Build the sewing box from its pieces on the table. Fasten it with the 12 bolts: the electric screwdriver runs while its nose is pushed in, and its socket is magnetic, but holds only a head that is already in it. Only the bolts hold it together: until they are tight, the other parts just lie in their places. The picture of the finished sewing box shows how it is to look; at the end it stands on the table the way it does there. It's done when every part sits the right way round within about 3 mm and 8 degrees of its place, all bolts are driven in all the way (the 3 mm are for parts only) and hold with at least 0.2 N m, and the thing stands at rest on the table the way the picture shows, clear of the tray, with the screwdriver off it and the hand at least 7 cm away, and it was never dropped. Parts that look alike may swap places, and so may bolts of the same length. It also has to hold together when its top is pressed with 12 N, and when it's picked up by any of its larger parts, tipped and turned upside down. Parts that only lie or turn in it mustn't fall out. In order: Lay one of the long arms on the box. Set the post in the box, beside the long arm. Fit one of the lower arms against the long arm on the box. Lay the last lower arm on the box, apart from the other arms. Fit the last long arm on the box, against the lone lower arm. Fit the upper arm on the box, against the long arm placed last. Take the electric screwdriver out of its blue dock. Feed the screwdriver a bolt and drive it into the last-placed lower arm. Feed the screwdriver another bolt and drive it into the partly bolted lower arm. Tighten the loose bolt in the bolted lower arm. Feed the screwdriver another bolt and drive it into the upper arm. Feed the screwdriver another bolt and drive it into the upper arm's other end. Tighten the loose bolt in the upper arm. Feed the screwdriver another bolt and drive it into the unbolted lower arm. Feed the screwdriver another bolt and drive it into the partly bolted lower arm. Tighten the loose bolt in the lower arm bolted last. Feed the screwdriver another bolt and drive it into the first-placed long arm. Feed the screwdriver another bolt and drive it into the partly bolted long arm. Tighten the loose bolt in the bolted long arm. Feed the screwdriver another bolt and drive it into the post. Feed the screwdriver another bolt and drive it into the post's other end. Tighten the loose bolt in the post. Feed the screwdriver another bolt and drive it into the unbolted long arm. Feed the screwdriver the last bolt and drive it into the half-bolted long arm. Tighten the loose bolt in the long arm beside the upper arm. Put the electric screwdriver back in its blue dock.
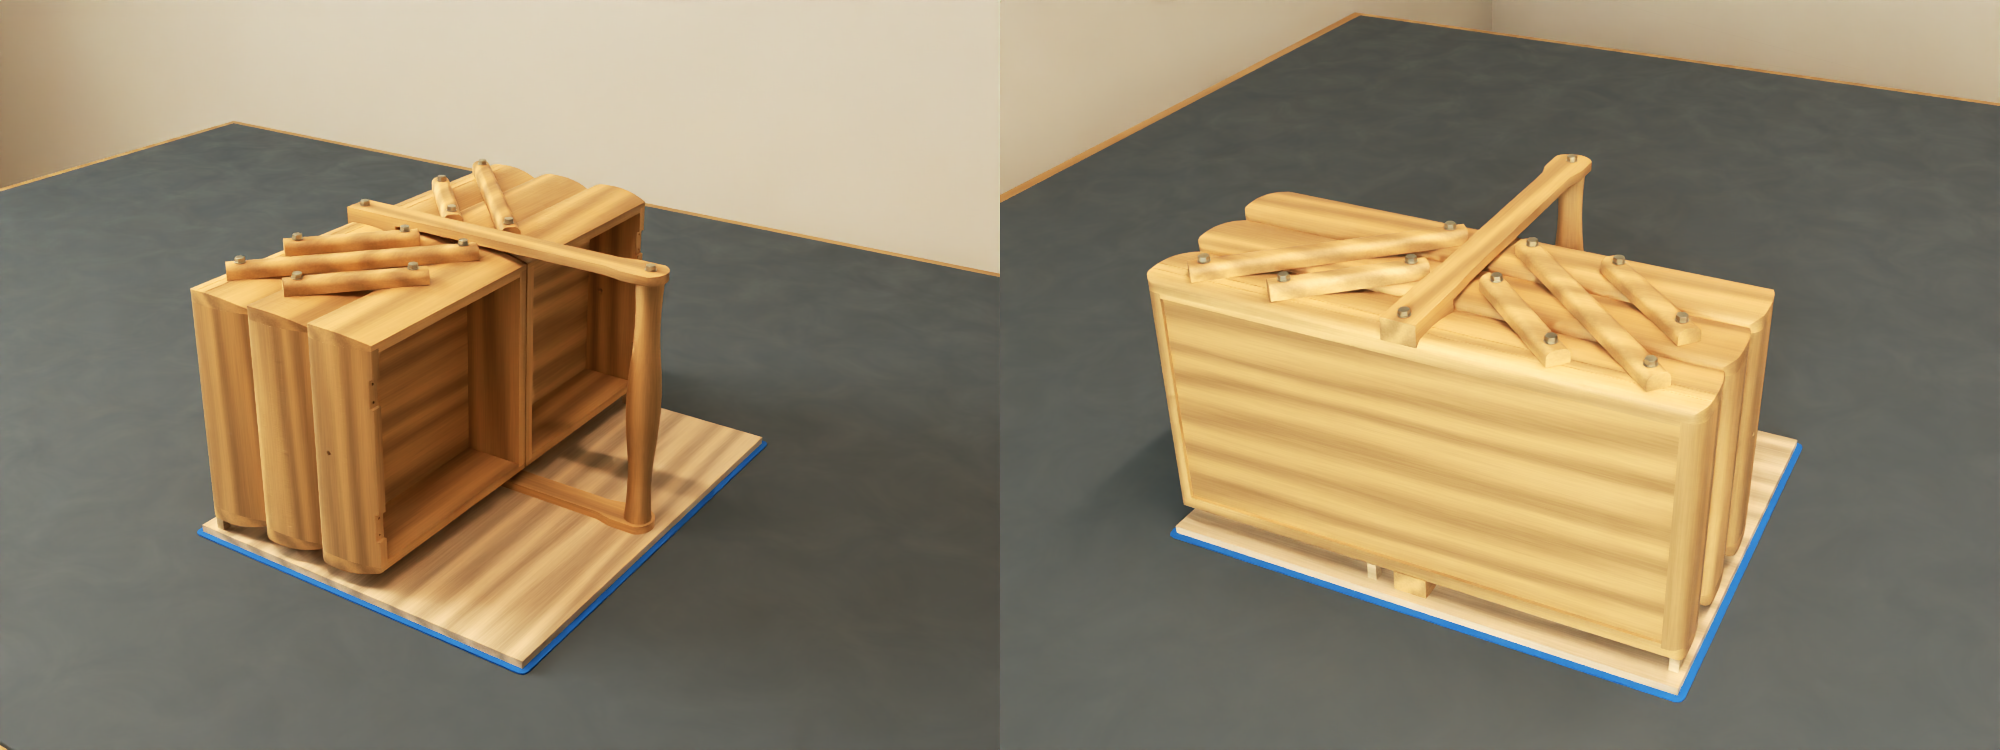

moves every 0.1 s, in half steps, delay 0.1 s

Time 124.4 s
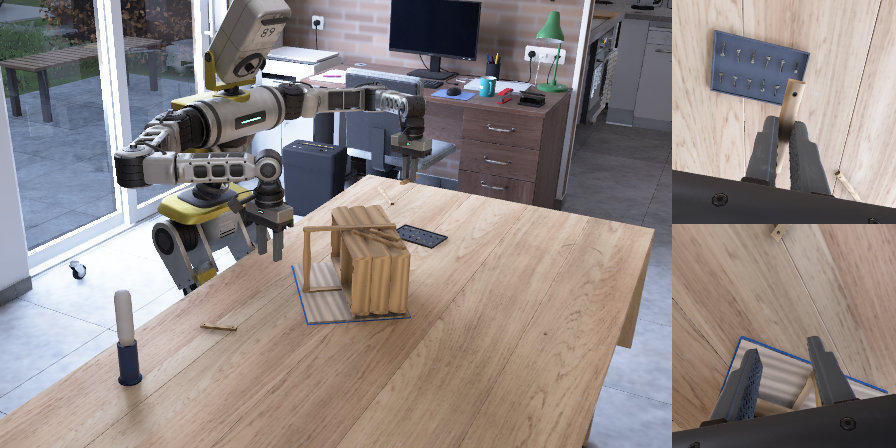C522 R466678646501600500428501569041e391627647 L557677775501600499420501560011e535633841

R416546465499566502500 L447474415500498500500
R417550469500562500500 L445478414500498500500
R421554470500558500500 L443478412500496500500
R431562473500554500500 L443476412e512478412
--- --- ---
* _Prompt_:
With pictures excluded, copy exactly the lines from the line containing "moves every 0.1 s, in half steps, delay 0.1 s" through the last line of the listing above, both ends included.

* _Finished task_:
moves every 0.1 s, in half steps, delay 0.1 s

Time 124.4 s
C522 R466678646501600500428501569041e391627647 L557677775501600499420501560011e535633841

R416546465499566502500 L447474415500498500500
R417550469500562500500 L445478414500498500500
R421554470500558500500 L443478412500496500500
R431562473500554500500 L443476412e512478412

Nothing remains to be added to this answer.